Exergue n° 19

 

« Je crois que la poésie, avant d’acquérir pour toujours, et grâce à un seul, sa dimension et ses pouvoirs, existe préliminairement en traits, en spectre et en vapeur dans le dialogue des êtres qui vivent en intelligence patente avec les ébauches autant qu’avec les grands ouvrages vraiment accomplis de la Création. La menace quasi constante d’anéantissement qui pèse sur eux est leur plus sûre sauvegarde. L’apprentissage du poète qui a lieu en pareille compagnie est un apprentissage privilégié. »

René Char, « Pourquoi du "Soleil des eaux"»
in Trois coups sous les arbres, Gallimard, p.214 , 1967.

 
 


 Aude Volpilhac

21/01/2012

 

Telle pourrait être notre mission : trouver d’abord l’interstice entre le monde et la Poésie, l’élargir, l’habiter, lui donner mesure d’homme. S’il est introuvable, le creuser, l’entrouvrir, le vivifier. Ensuite, une fois devenus hommes-orchestres, il nous faudra faire résonner les choses, leur donner un rythme, un son, une forme pour enfin les faire transiter jusqu’au poète.

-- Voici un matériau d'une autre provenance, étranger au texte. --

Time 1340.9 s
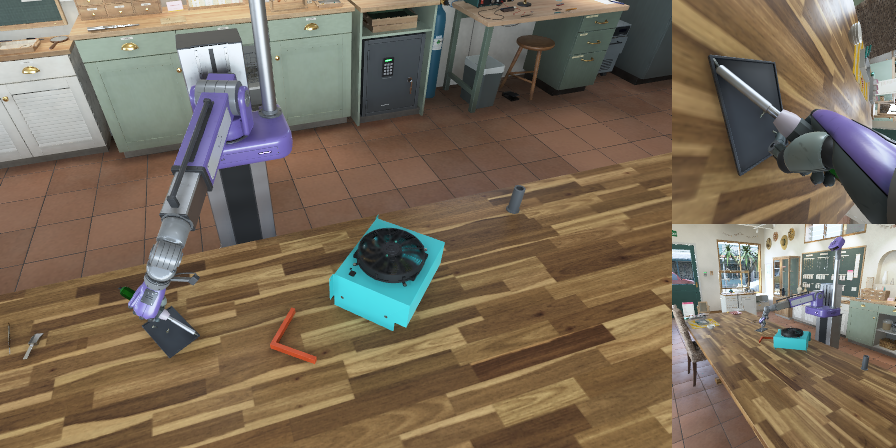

Pour cela, il faut cependant que la plupart d’entre nous sache s’effacer, devienne fantômes pour faire vibrer les choses, leur permettre de se lever : une communauté en alerte de la merveille, qui tressaille au contact de ce qui transite dans l’air d’irrégulier, de nerveux, d’indifférent aussi, afin de l’offrir au poète. Car lui seul est capable de transir l’éphémère, de laisser la trace de ce qu’il nous faut sauver. Des transitions à l’envi, l’enthousiasme retrouvé du pluriel ; voilà ce dont nous rêvons.